Lecture 12

Lecture 12, Tue 11/07

Quadratic Sorting Algorithms cont.

Recorded Lecture: 11_7_23

Selection Sort

Idea: Similar to Bubble Sort, we make passes through the list and find the largest element. We then swap the largest element in the correct place (each iteration will place the largest element at the end of the list assuming we’re sorting in ascending order)
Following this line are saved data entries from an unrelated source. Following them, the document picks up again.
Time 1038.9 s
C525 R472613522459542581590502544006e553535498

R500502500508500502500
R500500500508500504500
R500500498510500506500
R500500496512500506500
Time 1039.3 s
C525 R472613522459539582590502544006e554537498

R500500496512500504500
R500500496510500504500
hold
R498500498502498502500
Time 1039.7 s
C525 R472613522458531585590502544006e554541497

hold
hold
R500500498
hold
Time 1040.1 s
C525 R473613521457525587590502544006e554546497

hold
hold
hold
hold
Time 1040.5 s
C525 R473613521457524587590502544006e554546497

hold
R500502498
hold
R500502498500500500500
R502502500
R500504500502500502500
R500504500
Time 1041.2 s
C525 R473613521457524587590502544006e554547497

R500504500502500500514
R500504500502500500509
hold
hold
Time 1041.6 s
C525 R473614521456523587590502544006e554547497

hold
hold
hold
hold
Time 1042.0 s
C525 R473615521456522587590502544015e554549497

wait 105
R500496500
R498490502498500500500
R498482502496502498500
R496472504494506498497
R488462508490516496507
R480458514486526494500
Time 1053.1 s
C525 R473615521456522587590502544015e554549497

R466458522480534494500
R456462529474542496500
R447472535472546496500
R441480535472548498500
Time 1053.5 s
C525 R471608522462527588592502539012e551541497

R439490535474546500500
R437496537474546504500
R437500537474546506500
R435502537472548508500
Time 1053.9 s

It’s not necessary to swap adjacent elements in like Bubble Sort
Think of it as “selecting” the largest element and then placing it in the correct place

def selectionSort(aList):
	for fillslot in range(len(aList)-1,0,-1):
		positionOfMax=0
		for location in range(1,fillslot+1):
			if aList[location]>aList[positionOfMax]:
				positionOfMax = location

		# swap largest element in correct place
		temp = aList[fillslot]
		aList[fillslot] = aList[positionOfMax]
		aList[positionOfMax] = temp

def test_selectionSort():
	list1 = [1,2,3,4,5,6]
	list2 = [2,2,2,2,2,2]
	list3 = []
	list4 = [6,7,5,3,1]
	selectionSort(list1)
	assert list1 == [1,2,3,4,5,6]
	selectionSort(list2)
	assert list2 == [2,2,2,2,2,2]
	selectionSort(list3)
	assert list3 == []
	selectionSort(list4)
	assert list4 == [1,3,5,6,7]

Selection Sort Analysis

Similar to Bubble Sort, we have to make n-1 comparisons during the first iteration through the list
- Then n-2 comparisons during the 2nd iteration, etc.
If we count the number of comparisons in this algorithm, we have
- n-1 + n-2 + … + 2 + 1 = n(n+1)/2
- O(n²)
Note: we only do one swap operation per iteration unlike Bubble Sort

Insertion Sort

Idea: We want to work left-to-right and insert unsorted elements into the sorted left portion of the list

For example, the first element is sorted by default.
- Then we check the second element and determine if it goes before or after the first element
- Then we check the third element and determine if it goes before, in the middle, or after the first two (sorted) elements
- etc
Note that in order to make “room” for the inserted element, we have to shift the elements greater than the inserted element up by one

Analogy: Similar to how one might sort a deck of cards * Work left-to-right, take a card and “insert” it into the correct position on the left portion of the sorted deck

def insertionSort(aList):
	for index in range(1,len(aList)):

		currentvalue = aList[index]
		position = index

		# shift elements over by one
		while position > 0 and aList[position-1] > currentvalue:
			aList[position] = aList[position-1]
			position = position-1

		# insert element in appropriate place
		aList[position] = currentvalue

def test_insertionSort():
	list1 = [1,2,3,4,5,6]
	list2 = [2,2,2,2,2,2]
	list3 = []
	list4 = [6,7,5,3,1]
	insertionSort(list1)
	assert list1 == [1,2,3,4,5,6]
	insertionSort(list2)
	assert list2 == [2,2,2,2,2,2]
	insertionSort(list3)
	assert list3 == []
	insertionSort(list4)
	assert list4 == [1,3,5,6,7]

Insertion Sort Analysis

When we check where to insert an element, we do up to 1 swap on the first iteration in order to make room for the element to be inserted in the sorted left portion of the list
- Then we do up to two swaps on the second iteration
- Then up to three swaps on the third iteration, etc.
- So we get: 1 + 2 + … + n-2 + n-1 swaps
- O(n²)
Let’s also look at the BEST case scenario (the list is already sorted)
- Here, we still go through n elements, but no swaps occur because each position is in the correct place
- So in the best case scenario, we have O(n)